スメタナ 交響詩「わが祖国」より「モルダウ」

楽曲解説

スメタナ 交響詩「わが祖国」より「モルダウ」

暗くなってくると、一気に年末の雰囲気が出てきますね。住宅地での家屋のイルミネーションも良いですが、商業地域の華やかさには心踊るものがあります。その中で、ちょっと寂しさを感じるのもこんな風景の魅力です。 急速に歳末感が高まる風景のBGMには、この曲がぴったりです。スメタナ作曲の、交響詩「わが祖国」より「モルダウ」です。

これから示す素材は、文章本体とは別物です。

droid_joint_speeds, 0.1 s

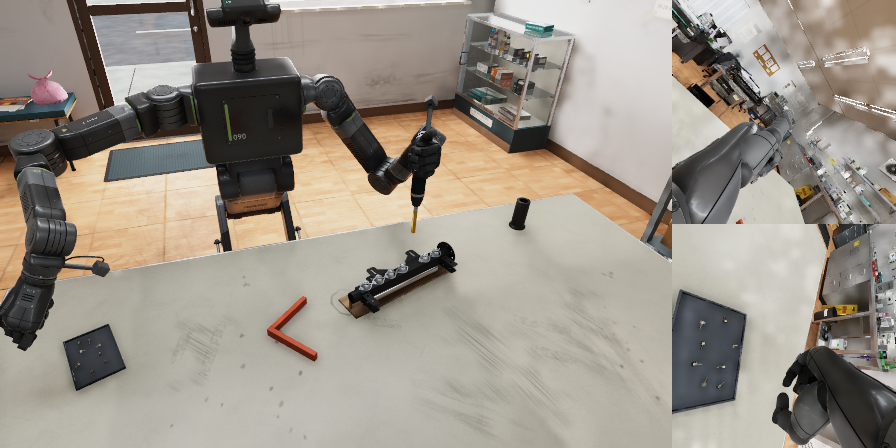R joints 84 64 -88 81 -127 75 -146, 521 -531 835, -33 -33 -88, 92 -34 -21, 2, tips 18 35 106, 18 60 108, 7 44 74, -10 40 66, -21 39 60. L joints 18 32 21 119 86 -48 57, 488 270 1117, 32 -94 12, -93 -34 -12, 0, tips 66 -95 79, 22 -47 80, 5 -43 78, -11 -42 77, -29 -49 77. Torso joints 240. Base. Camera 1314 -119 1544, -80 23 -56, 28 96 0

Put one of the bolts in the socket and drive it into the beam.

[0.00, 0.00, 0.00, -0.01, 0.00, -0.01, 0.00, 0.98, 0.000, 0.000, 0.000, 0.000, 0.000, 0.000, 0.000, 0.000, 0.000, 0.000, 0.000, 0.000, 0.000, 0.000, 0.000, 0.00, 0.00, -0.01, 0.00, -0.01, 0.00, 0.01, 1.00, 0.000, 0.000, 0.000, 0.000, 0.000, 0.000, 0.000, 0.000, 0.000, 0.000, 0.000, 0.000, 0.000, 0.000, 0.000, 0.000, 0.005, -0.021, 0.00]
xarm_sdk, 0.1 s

華やかな風景を横目に心穏やかに新しい年を迎えようという時には、この雄大な曲調が最もふさわしいと思います。忙しなく行き交うクルマや人々。そんな中でも、この曲で落ち着いた気持ちで過ごしたいものですね。ゆったりと揺れるリズムに大きく流れるメロディには、ヒーリング効果もありそうです。

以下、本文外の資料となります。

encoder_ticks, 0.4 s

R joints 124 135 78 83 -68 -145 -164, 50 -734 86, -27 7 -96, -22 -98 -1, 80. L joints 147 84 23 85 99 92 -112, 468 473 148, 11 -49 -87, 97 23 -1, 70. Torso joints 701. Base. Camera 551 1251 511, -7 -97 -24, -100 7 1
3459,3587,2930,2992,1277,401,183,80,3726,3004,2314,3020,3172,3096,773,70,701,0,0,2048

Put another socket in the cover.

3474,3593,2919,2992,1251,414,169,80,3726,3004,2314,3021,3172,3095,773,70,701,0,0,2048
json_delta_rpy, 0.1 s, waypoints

チェコを代表する作曲家であるスメタナの最高傑作にして、クラシック音楽の中でも突出した人気を誇る名曲です。チェコを流れるモルダウ河の雄大さを描写した曲なんですが、わかりやすい曲調が世界を魅了しているようです。

この「わが祖国」は、同じチェコのドヴォルザークの諸作同様に民族色の強い作品なので、チェコ・フィルなどの地元のオーケストラの演奏がオススメです。けれども、「モルダウ」は独特の民族的なリズムがないので、全世界のオーケストラに愛されています。日本のコンサートでも、人気のプログラムですもんね。

平成最後の年末年始を迎えます。来年は、どんな年号になっているんでしょうね。年が明けても、アクセルは控えめにドライブを楽しみましょう。